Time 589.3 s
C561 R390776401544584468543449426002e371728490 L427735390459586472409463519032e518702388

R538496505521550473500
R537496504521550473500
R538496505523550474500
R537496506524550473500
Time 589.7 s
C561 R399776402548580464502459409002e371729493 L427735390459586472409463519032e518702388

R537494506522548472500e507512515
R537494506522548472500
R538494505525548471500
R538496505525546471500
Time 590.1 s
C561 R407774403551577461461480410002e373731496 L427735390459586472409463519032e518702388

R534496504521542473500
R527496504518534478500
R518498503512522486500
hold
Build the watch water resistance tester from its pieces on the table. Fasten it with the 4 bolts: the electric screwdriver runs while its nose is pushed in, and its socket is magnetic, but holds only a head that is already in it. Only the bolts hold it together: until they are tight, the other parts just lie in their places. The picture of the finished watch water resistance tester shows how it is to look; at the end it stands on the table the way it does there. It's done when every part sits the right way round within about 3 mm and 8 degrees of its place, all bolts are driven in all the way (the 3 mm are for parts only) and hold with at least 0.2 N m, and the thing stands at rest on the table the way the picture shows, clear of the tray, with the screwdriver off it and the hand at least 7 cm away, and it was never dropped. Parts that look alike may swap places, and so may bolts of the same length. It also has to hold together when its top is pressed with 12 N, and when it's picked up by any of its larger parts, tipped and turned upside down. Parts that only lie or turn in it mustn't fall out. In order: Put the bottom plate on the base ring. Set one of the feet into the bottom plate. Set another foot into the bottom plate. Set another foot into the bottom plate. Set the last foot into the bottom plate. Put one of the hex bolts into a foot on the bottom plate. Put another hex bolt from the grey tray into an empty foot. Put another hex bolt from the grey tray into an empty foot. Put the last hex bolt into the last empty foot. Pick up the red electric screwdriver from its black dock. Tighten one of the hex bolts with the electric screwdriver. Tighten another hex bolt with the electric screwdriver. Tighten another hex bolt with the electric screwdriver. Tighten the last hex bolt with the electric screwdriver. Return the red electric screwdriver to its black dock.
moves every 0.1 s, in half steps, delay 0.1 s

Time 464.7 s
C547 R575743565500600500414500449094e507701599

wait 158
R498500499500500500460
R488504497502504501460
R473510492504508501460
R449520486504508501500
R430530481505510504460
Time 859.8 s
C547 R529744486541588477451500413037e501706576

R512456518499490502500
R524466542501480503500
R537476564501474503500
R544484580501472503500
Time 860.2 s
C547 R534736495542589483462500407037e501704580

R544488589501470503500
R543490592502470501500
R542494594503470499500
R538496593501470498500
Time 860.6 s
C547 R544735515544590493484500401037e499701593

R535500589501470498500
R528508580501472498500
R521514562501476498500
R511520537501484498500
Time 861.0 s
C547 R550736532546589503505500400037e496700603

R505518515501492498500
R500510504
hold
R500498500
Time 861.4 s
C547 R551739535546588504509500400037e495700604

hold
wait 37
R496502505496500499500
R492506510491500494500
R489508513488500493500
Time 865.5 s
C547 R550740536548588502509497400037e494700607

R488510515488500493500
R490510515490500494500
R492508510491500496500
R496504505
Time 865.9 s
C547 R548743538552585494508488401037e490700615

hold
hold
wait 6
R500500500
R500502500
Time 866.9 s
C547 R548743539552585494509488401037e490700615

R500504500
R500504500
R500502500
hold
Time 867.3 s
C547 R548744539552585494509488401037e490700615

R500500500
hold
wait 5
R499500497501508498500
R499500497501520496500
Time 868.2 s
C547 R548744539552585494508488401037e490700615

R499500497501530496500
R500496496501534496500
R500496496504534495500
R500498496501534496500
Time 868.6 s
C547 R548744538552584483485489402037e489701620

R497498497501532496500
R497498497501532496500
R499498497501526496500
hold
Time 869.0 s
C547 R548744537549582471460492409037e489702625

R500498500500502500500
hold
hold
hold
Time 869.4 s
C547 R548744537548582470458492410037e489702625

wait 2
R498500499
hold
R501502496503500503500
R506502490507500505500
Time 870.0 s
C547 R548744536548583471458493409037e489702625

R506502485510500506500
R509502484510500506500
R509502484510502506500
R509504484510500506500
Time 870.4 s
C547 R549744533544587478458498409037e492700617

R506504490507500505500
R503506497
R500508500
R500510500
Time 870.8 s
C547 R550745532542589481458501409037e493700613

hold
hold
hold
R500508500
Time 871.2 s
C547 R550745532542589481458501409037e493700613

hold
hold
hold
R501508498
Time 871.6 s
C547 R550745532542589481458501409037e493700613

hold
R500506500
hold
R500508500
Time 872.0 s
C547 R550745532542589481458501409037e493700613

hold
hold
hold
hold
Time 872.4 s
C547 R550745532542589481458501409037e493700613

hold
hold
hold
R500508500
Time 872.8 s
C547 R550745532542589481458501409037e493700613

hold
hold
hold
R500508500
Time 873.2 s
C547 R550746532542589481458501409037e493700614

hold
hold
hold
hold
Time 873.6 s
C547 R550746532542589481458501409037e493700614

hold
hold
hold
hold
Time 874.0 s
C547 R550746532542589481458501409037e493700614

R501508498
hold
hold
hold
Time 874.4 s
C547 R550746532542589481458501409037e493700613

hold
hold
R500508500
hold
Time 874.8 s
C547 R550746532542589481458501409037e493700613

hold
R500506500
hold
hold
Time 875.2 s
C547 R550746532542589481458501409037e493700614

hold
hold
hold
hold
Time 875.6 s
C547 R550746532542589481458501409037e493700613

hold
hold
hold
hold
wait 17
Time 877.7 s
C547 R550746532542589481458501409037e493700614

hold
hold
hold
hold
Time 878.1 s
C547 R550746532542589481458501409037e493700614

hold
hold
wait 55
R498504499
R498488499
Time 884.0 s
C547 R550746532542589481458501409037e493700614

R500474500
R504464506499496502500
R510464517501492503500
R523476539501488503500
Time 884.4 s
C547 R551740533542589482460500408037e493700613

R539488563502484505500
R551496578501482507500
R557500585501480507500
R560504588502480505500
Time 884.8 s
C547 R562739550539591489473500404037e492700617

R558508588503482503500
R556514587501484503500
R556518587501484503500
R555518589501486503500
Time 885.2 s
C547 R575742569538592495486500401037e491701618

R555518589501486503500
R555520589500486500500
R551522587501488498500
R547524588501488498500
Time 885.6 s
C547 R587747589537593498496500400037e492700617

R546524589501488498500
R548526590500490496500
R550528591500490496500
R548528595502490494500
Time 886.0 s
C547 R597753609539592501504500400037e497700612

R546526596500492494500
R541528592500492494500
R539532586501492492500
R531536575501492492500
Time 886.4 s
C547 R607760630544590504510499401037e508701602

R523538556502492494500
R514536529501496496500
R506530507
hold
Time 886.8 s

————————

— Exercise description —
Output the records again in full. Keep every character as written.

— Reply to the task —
Time 589.3 s
C561 R390776401544584468543449426002e371728490 L427735390459586472409463519032e518702388

R538496505521550473500
R537496504521550473500
R538496505523550474500
R537496506524550473500
Time 589.7 s
C561 R399776402548580464502459409002e371729493 L427735390459586472409463519032e518702388

R537494506522548472500e507512515
R537494506522548472500
R538494505525548471500
R538496505525546471500
Time 590.1 s
C561 R407774403551577461461480410002e373731496 L427735390459586472409463519032e518702388

R534496504521542473500
R527496504518534478500
R518498503512522486500
hold
Build the watch water resistance tester from its pieces on the table. Fasten it with the 4 bolts: the electric screwdriver runs while its nose is pushed in, and its socket is magnetic, but holds only a head that is already in it. Only the bolts hold it together: until they are tight, the other parts just lie in their places. The picture of the finished watch water resistance tester shows how it is to look; at the end it stands on the table the way it does there. It's done when every part sits the right way round within about 3 mm and 8 degrees of its place, all bolts are driven in all the way (the 3 mm are for parts only) and hold with at least 0.2 N m, and the thing stands at rest on the table the way the picture shows, clear of the tray, with the screwdriver off it and the hand at least 7 cm away, and it was never dropped. Parts that look alike may swap places, and so may bolts of the same length. It also has to hold together when its top is pressed with 12 N, and when it's picked up by any of its larger parts, tipped and turned upside down. Parts that only lie or turn in it mustn't fall out. In order: Put the bottom plate on the base ring. Set one of the feet into the bottom plate. Set another foot into the bottom plate. Set another foot into the bottom plate. Set the last foot into the bottom plate. Put one of the hex bolts into a foot on the bottom plate. Put another hex bolt from the grey tray into an empty foot. Put another hex bolt from the grey tray into an empty foot. Put the last hex bolt into the last empty foot. Pick up the red electric screwdriver from its black dock. Tighten one of the hex bolts with the electric screwdriver. Tighten another hex bolt with the electric screwdriver. Tighten another hex bolt with the electric screwdriver. Tighten the last hex bolt with the electric screwdriver. Return the red electric screwdriver to its black dock.
moves every 0.1 s, in half steps, delay 0.1 s

Time 464.7 s
C547 R575743565500600500414500449094e507701599

wait 158
R498500499500500500460
R488504497502504501460
R473510492504508501460
R449520486504508501500
R430530481505510504460
Time 859.8 s
C547 R529744486541588477451500413037e501706576

R512456518499490502500
R524466542501480503500
R537476564501474503500
R544484580501472503500
Time 860.2 s
C547 R534736495542589483462500407037e501704580

R544488589501470503500
R543490592502470501500
R542494594503470499500
R538496593501470498500
Time 860.6 s
C547 R544735515544590493484500401037e499701593

R535500589501470498500
R528508580501472498500
R521514562501476498500
R511520537501484498500
Time 861.0 s
C547 R550736532546589503505500400037e496700603

R505518515501492498500
R500510504
hold
R500498500
Time 861.4 s
C547 R551739535546588504509500400037e495700604

hold
wait 37
R496502505496500499500
R492506510491500494500
R489508513488500493500
Time 865.5 s
C547 R550740536548588502509497400037e494700607

R488510515488500493500
R490510515490500494500
R492508510491500496500
R496504505
Time 865.9 s
C547 R548743538552585494508488401037e490700615

hold
hold
wait 6
R500500500
R500502500
Time 866.9 s
C547 R548743539552585494509488401037e490700615

R500504500
R500504500
R500502500
hold
Time 867.3 s
C547 R548744539552585494509488401037e490700615

R500500500
hold
wait 5
R499500497501508498500
R499500497501520496500
Time 868.2 s
C547 R548744539552585494508488401037e490700615

R499500497501530496500
R500496496501534496500
R500496496504534495500
R500498496501534496500
Time 868.6 s
C547 R548744538552584483485489402037e489701620

R497498497501532496500
R497498497501532496500
R499498497501526496500
hold
Time 869.0 s
C547 R548744537549582471460492409037e489702625

R500498500500502500500
hold
hold
hold
Time 869.4 s
C547 R548744537548582470458492410037e489702625

wait 2
R498500499
hold
R501502496503500503500
R506502490507500505500
Time 870.0 s
C547 R548744536548583471458493409037e489702625

R506502485510500506500
R509502484510500506500
R509502484510502506500
R509504484510500506500
Time 870.4 s
C547 R549744533544587478458498409037e492700617

R506504490507500505500
R503506497
R500508500
R500510500
Time 870.8 s
C547 R550745532542589481458501409037e493700613

hold
hold
hold
R500508500
Time 871.2 s
C547 R550745532542589481458501409037e493700613

hold
hold
hold
R501508498
Time 871.6 s
C547 R550745532542589481458501409037e493700613

hold
R500506500
hold
R500508500
Time 872.0 s
C547 R550745532542589481458501409037e493700613

hold
hold
hold
hold
Time 872.4 s
C547 R550745532542589481458501409037e493700613

hold
hold
hold
R500508500
Time 872.8 s
C547 R550745532542589481458501409037e493700613

hold
hold
hold
R500508500
Time 873.2 s
C547 R550746532542589481458501409037e493700614

hold
hold
hold
hold
Time 873.6 s
C547 R550746532542589481458501409037e493700614

hold
hold
hold
hold
Time 874.0 s
C547 R550746532542589481458501409037e493700614

R501508498
hold
hold
hold
Time 874.4 s
C547 R550746532542589481458501409037e493700613

hold
hold
R500508500
hold
Time 874.8 s
C547 R550746532542589481458501409037e493700613

hold
R500506500
hold
hold
Time 875.2 s
C547 R550746532542589481458501409037e493700614

hold
hold
hold
hold
Time 875.6 s
C547 R550746532542589481458501409037e493700613

hold
hold
hold
hold
wait 17
Time 877.7 s
C547 R550746532542589481458501409037e493700614

hold
hold
hold
hold
Time 878.1 s
C547 R550746532542589481458501409037e493700614

hold
hold
wait 55
R498504499
R498488499
Time 884.0 s
C547 R550746532542589481458501409037e493700614

R500474500
R504464506499496502500
R510464517501492503500
R523476539501488503500
Time 884.4 s
C547 R551740533542589482460500408037e493700613

R539488563502484505500
R551496578501482507500
R557500585501480507500
R560504588502480505500
Time 884.8 s
C547 R562739550539591489473500404037e492700617

R558508588503482503500
R556514587501484503500
R556518587501484503500
R555518589501486503500
Time 885.2 s
C547 R575742569538592495486500401037e491701618

R555518589501486503500
R555520589500486500500
R551522587501488498500
R547524588501488498500
Time 885.6 s
C547 R587747589537593498496500400037e492700617

R546524589501488498500
R548526590500490496500
R550528591500490496500
R548528595502490494500
Time 886.0 s
C547 R597753609539592501504500400037e497700612

R546526596500492494500
R541528592500492494500
R539532586501492492500
R531536575501492492500
Time 886.4 s
C547 R607760630544590504510499401037e508701602

R523538556502492494500
R514536529501496496500
R506530507
hold
Time 886.8 s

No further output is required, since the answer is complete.